Monday, February 06, 2023

Ready to hit the slopes?

by Nick Rotunno
| November 8, 2010 8:00 PM

Halloween has come and gone. The tamaracks are golden-hued, and the weather is turning frosty.

All these signs point to one sure fact: Here in North Idaho, ski season is on its way.

Up at the Idaho/Montana border, in the historic town of Kellogg and on the high peaks above Sandpoint, Panhandle ski areas are gearing up for what is predicted to be a snow-filled winter. At Lookout Pass Ski and Recreation Area, a family-friendly place known for its deep powder and diverse terrain, there's about eight inches of snow at the 5,560-foot summit, reported president and CEO Phil Edholm.

Warmer temperatures this week have melted some of the white stuff, but snow rarely piles up before mid- to late-November.

"We always hope to be open by Thanksgiving, and we almost always are," said Lookout ski school director Ric Clarke. "All it takes is 14 inches at the base."

The chair lifts have been inspected, the ski school is ready to go and Lookout's rustic lodge is prepared to receive guests. And with a La Nina winter in the forecast, fresh powder should be in the offing.

"We are expecting a big year," Clarke said. "Partly because of anticipated snowfall, and the excitement that news of the expansion has generated."

Lookout is currently working with the United States Forest Service on an expansion plan. If the plan is approved, Lookout will open a second peak on the western edge of the existing ski area, adding more runs and chairlifts.

Among the skiing and snowboarding community, word of the expansion has spread and anticipation is mounting. Barring any delays, construction could be under way by the summer of 2012, Edholm said.

In the meantime, powder hounds can enjoy Lookout's famous trees, where the Forest Service cleared 1.5 million board feet of beetle-infested timber last summer.

"That has opened up a lot of glade skiing for us," Edholm said, particularly in the Lucky Friday, Buffalo Gulch and Meadows areas.

One of the oldest ski areas in Idaho, Lookout will celebrate its 75th season this winter.

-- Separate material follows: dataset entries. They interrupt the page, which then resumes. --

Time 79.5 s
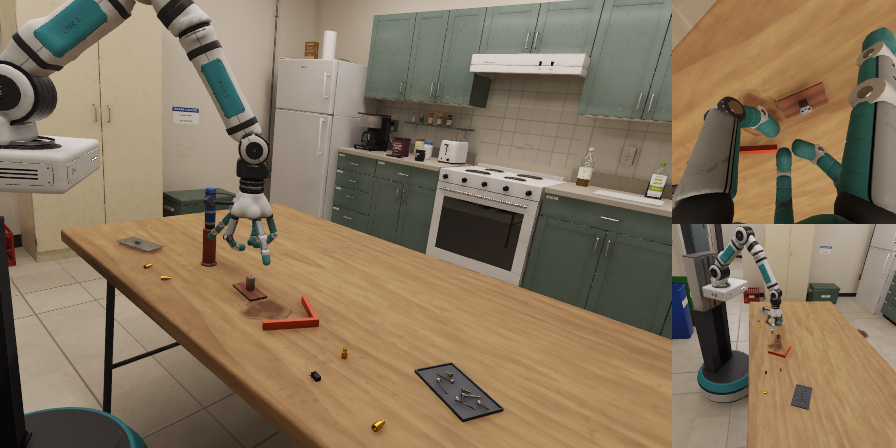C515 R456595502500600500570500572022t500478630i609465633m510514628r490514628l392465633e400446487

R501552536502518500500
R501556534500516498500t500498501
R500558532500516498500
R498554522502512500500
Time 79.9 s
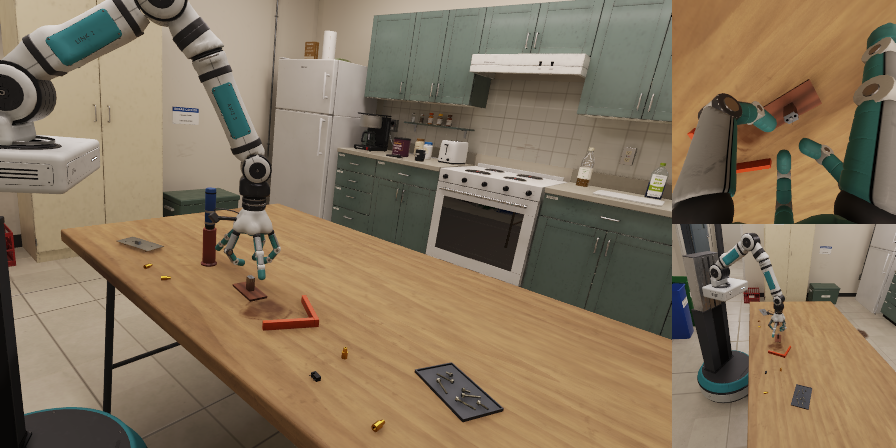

Silver Mountain Resort, located in Kellogg, has a large project of its own this fall. After 20 years of use, the heavy cable on the resort's three-mile gondola - the longest gondola in North America - was replaced last week, according to general manager Jeff Colburn.

"It's about had its life, so it's time for a new one," Colburn said.

Two spools of cable, each weighing 65 tons, arrived at Silver Mountain last week. Manufactured in Switzerland, the spools hold 6.2 miles of 2.25-inch diameter cable - enough rope to carry skiers up the mountain and down again.

According to the Silver Mountain website, the installation process should be completed by Nov. 15, well before the resort opens.

Like almost all Northwest ski areas, Silver didn't receive a great deal of snow last winter. But plenty of people still went skiing and snowboarding, Colburn said.

"The upside of (less snowfall) is we saw a lot more sunny days on the slopes," he added.

Colburn said he's also heard the winter forecast - much more snow this year than last, La Nina hitting North Idaho full-force. There's already snow at the Mountain Haus, and that's good news for local riders.

"It seems like skiers in our region love the powder," Colburn said. "We're tracking ahead on season passes right now. We're expecting a good year."

Dave Kulis, director of sales and marketing at Schweitzer Mountain Resort near Sandpoint - a mountain that boasts 2,900 acres of lift-serviced terrain - said the snow has already arrived up north.

"Well, we did get a bunch of snow (two weeks ago)," Kulis said. "We had anywhere from about a foot of snow in the village to two feet or more up top."

The weather has grown milder, though, which melted off some of Schweitzer's inches. Kulis said the mountain hasn't scheduled an opening day; it will depend entirely on snowfall and conditions.

"Typically, we can open anytime from Thanksgiving weekend to early to mid-December," he said. "We do have fairly extensive snow making. As soon as we get some cold temperatures we'll fire up the snow guns."

Skiers and boarders will find a smooth ride at Schweitzer this year - the resort has purchased two new Prinoth BR-350 grooming vehicles, Kulis said. The groomers will be laying down tracks all season long.

"We're excited to put those to good use. We'll be using them extensively throughout the winter," he said.

Schweitzer plans to sell tickets differently, too, Kulis said. Using an innovative new system, skiers will now be able to purchase tickets on their cell phones, making the whole process more convenient.

"We're using a fair amount of new technology this year," Kulis said. "We hope to have (the ticket system) running by opening day."